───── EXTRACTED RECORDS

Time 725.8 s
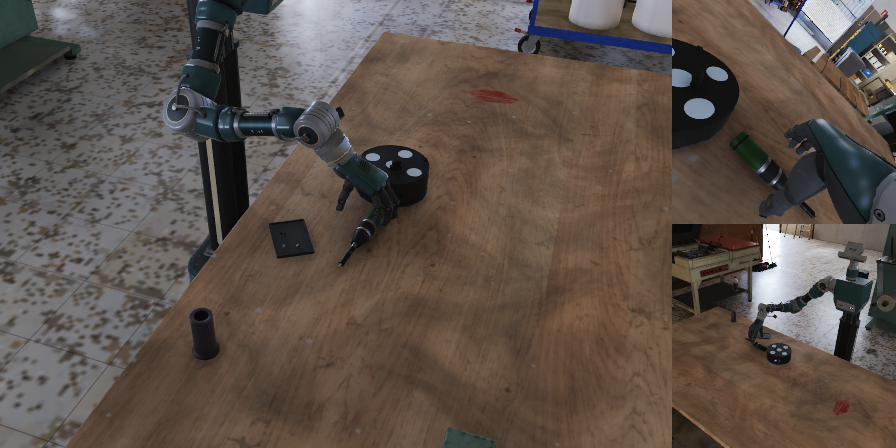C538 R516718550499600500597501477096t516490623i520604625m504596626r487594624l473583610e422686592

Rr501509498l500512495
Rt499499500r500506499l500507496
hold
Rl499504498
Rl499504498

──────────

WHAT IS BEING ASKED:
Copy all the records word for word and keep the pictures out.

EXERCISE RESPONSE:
Time 725.8 s
C538 R516718550499600500597501477096t516490623i520604625m504596626r487594624l473583610e422686592

Rr501509498l500512495
Rt499499500r500506499l500507496
hold
Rl499504498
Rl499504498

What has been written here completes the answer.